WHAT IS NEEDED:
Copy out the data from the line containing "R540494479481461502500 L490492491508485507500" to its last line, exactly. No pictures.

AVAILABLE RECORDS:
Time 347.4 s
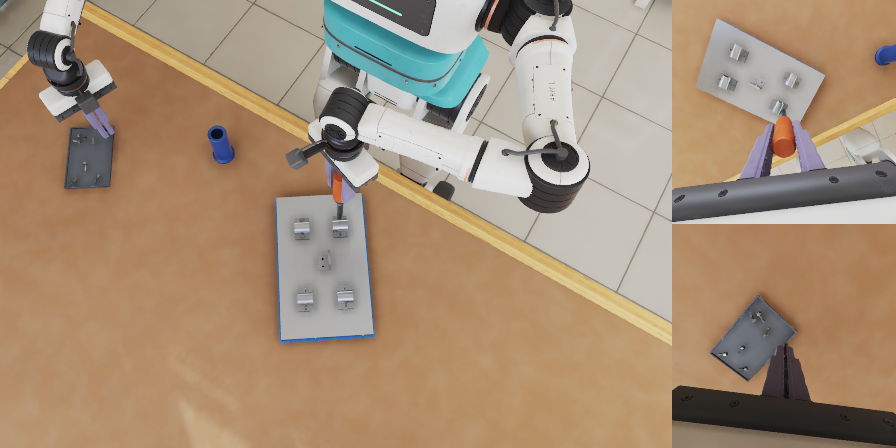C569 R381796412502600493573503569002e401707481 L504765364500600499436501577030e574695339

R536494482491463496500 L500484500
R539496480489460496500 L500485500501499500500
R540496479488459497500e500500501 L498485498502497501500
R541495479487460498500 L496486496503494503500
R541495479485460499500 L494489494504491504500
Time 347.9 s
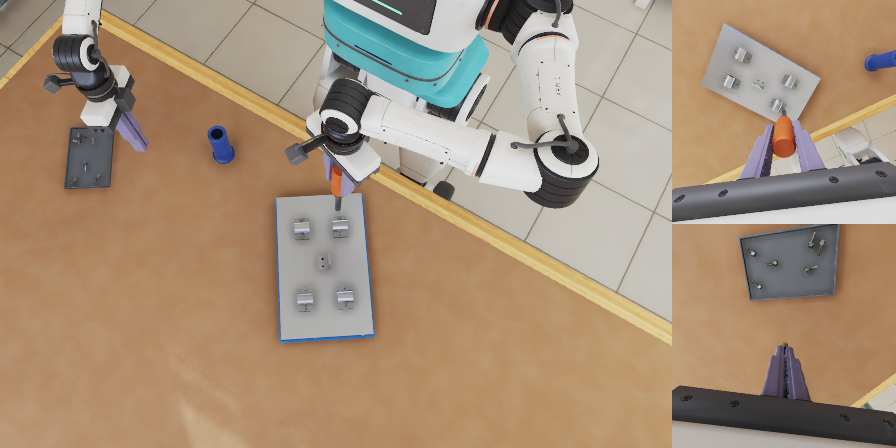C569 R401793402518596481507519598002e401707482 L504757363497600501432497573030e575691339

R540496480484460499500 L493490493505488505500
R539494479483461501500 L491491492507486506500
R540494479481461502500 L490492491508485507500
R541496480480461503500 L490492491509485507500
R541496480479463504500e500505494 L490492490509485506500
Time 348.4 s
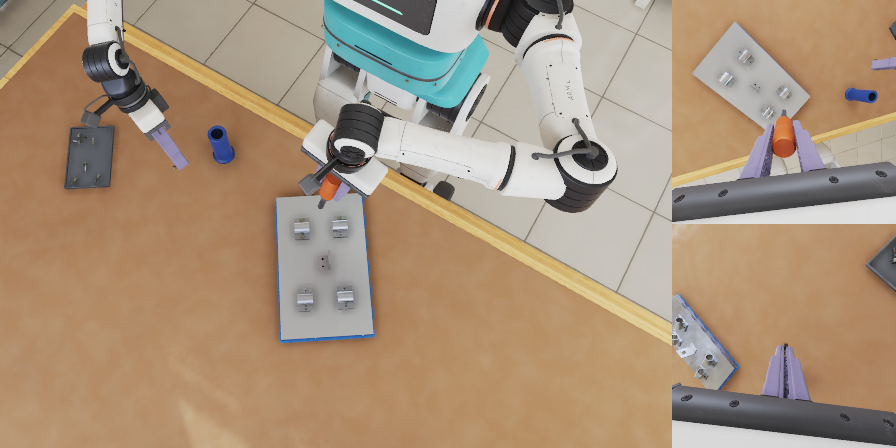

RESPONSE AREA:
R540494479481461502500 L490492491508485507500
R541496480480461503500 L490492491509485507500
R541496480479463504500e500505494 L490492490509485506500
Time 348.4 s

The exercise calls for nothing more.